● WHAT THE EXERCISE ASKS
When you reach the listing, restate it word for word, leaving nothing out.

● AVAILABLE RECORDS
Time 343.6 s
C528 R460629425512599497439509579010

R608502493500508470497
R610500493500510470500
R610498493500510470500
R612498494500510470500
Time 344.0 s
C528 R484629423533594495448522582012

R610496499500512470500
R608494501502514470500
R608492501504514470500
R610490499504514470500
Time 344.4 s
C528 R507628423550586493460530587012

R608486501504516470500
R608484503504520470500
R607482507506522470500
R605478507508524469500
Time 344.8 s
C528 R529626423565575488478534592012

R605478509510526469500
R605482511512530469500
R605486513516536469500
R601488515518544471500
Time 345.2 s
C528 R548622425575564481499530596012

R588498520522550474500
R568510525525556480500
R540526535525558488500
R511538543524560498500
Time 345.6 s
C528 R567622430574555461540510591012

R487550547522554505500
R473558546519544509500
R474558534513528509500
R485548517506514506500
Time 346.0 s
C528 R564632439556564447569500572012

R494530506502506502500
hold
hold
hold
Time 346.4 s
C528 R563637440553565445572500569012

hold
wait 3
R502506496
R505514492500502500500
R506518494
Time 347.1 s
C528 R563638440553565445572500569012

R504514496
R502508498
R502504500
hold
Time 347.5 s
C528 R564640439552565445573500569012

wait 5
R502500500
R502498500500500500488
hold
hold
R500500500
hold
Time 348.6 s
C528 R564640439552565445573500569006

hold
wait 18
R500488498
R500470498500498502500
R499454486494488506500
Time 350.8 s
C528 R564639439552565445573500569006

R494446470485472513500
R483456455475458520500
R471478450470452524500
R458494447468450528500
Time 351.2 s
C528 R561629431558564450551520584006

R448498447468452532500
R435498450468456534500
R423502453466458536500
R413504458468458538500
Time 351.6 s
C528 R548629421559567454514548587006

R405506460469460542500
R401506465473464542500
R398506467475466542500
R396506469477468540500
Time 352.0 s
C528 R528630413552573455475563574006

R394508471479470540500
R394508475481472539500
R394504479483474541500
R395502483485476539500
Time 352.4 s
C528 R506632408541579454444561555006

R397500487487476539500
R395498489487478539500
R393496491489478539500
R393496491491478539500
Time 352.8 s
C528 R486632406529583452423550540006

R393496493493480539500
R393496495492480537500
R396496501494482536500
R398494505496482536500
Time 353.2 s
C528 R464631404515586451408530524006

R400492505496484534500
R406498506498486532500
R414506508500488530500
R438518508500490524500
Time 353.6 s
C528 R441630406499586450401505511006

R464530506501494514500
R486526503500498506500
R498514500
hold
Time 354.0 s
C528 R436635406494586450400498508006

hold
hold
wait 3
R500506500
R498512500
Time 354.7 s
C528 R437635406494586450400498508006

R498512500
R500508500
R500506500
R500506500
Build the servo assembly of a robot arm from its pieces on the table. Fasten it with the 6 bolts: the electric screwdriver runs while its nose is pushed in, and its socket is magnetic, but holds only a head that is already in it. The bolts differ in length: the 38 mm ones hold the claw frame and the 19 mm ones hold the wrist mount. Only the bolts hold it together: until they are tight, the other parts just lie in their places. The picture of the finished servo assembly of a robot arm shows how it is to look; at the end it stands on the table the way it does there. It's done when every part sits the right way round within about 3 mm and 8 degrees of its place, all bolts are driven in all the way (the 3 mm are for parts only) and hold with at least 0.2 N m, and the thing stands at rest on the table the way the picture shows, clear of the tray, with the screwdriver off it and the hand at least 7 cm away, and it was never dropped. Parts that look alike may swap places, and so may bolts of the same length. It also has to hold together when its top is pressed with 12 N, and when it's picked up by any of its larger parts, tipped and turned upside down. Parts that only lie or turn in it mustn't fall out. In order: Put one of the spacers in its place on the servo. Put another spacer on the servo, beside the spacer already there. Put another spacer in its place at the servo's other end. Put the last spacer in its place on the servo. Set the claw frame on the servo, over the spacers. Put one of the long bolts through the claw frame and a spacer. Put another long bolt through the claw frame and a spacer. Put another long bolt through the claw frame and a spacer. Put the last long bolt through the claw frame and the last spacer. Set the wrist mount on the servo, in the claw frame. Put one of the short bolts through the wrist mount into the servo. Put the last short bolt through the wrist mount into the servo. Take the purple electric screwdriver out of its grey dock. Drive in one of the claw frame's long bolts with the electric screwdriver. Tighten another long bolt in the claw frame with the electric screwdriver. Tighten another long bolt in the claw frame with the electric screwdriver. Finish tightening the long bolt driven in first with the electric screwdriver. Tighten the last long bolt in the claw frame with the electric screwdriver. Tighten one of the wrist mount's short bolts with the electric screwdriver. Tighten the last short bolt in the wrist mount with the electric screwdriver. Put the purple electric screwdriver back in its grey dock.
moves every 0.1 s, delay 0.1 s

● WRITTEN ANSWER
Time 343.6 s
C528 R460629425512599497439509579010

R608502493500508470497
R610500493500510470500
R610498493500510470500
R612498494500510470500
Time 344.0 s
C528 R484629423533594495448522582012

R610496499500512470500
R608494501502514470500
R608492501504514470500
R610490499504514470500
Time 344.4 s
C528 R507628423550586493460530587012

R608486501504516470500
R608484503504520470500
R607482507506522470500
R605478507508524469500
Time 344.8 s
C528 R529626423565575488478534592012

R605478509510526469500
R605482511512530469500
R605486513516536469500
R601488515518544471500
Time 345.2 s
C528 R548622425575564481499530596012

R588498520522550474500
R568510525525556480500
R540526535525558488500
R511538543524560498500
Time 345.6 s
C528 R567622430574555461540510591012

R487550547522554505500
R473558546519544509500
R474558534513528509500
R485548517506514506500
Time 346.0 s
C528 R564632439556564447569500572012

R494530506502506502500
hold
hold
hold
Time 346.4 s
C528 R563637440553565445572500569012

hold
wait 3
R502506496
R505514492500502500500
R506518494
Time 347.1 s
C528 R563638440553565445572500569012

R504514496
R502508498
R502504500
hold
Time 347.5 s
C528 R564640439552565445573500569012

wait 5
R502500500
R502498500500500500488
hold
hold
R500500500
hold
Time 348.6 s
C528 R564640439552565445573500569006

hold
wait 18
R500488498
R500470498500498502500
R499454486494488506500
Time 350.8 s
C528 R564639439552565445573500569006

R494446470485472513500
R483456455475458520500
R471478450470452524500
R458494447468450528500
Time 351.2 s
C528 R561629431558564450551520584006

R448498447468452532500
R435498450468456534500
R423502453466458536500
R413504458468458538500
Time 351.6 s
C528 R548629421559567454514548587006

R405506460469460542500
R401506465473464542500
R398506467475466542500
R396506469477468540500
Time 352.0 s
C528 R528630413552573455475563574006

R394508471479470540500
R394508475481472539500
R394504479483474541500
R395502483485476539500
Time 352.4 s
C528 R506632408541579454444561555006

R397500487487476539500
R395498489487478539500
R393496491489478539500
R393496491491478539500
Time 352.8 s
C528 R486632406529583452423550540006

R393496493493480539500
R393496495492480537500
R396496501494482536500
R398494505496482536500
Time 353.2 s
C528 R464631404515586451408530524006

R400492505496484534500
R406498506498486532500
R414506508500488530500
R438518508500490524500
Time 353.6 s
C528 R441630406499586450401505511006

R464530506501494514500
R486526503500498506500
R498514500
hold
Time 354.0 s
C528 R436635406494586450400498508006

hold
hold
wait 3
R500506500
R498512500
Time 354.7 s
C528 R437635406494586450400498508006

R498512500
R500508500
R500506500
R500506500
Build the servo assembly of a robot arm from its pieces on the table. Fasten it with the 6 bolts: the electric screwdriver runs while its nose is pushed in, and its socket is magnetic, but holds only a head that is already in it. The bolts differ in length: the 38 mm ones hold the claw frame and the 19 mm ones hold the wrist mount. Only the bolts hold it together: until they are tight, the other parts just lie in their places. The picture of the finished servo assembly of a robot arm shows how it is to look; at the end it stands on the table the way it does there. It's done when every part sits the right way round within about 3 mm and 8 degrees of its place, all bolts are driven in all the way (the 3 mm are for parts only) and hold with at least 0.2 N m, and the thing stands at rest on the table the way the picture shows, clear of the tray, with the screwdriver off it and the hand at least 7 cm away, and it was never dropped. Parts that look alike may swap places, and so may bolts of the same length. It also has to hold together when its top is pressed with 12 N, and when it's picked up by any of its larger parts, tipped and turned upside down. Parts that only lie or turn in it mustn't fall out. In order: Put one of the spacers in its place on the servo. Put another spacer on the servo, beside the spacer already there. Put another spacer in its place at the servo's other end. Put the last spacer in its place on the servo. Set the claw frame on the servo, over the spacers. Put one of the long bolts through the claw frame and a spacer. Put another long bolt through the claw frame and a spacer. Put another long bolt through the claw frame and a spacer. Put the last long bolt through the claw frame and the last spacer. Set the wrist mount on the servo, in the claw frame. Put one of the short bolts through the wrist mount into the servo. Put the last short bolt through the wrist mount into the servo. Take the purple electric screwdriver out of its grey dock. Drive in one of the claw frame's long bolts with the electric screwdriver. Tighten another long bolt in the claw frame with the electric screwdriver. Tighten another long bolt in the claw frame with the electric screwdriver. Finish tightening the long bolt driven in first with the electric screwdriver. Tighten the last long bolt in the claw frame with the electric screwdriver. Tighten one of the wrist mount's short bolts with the electric screwdriver. Tighten the last short bolt in the wrist mount with the electric screwdriver. Put the purple electric screwdriver back in its grey dock.
moves every 0.1 s, delay 0.1 s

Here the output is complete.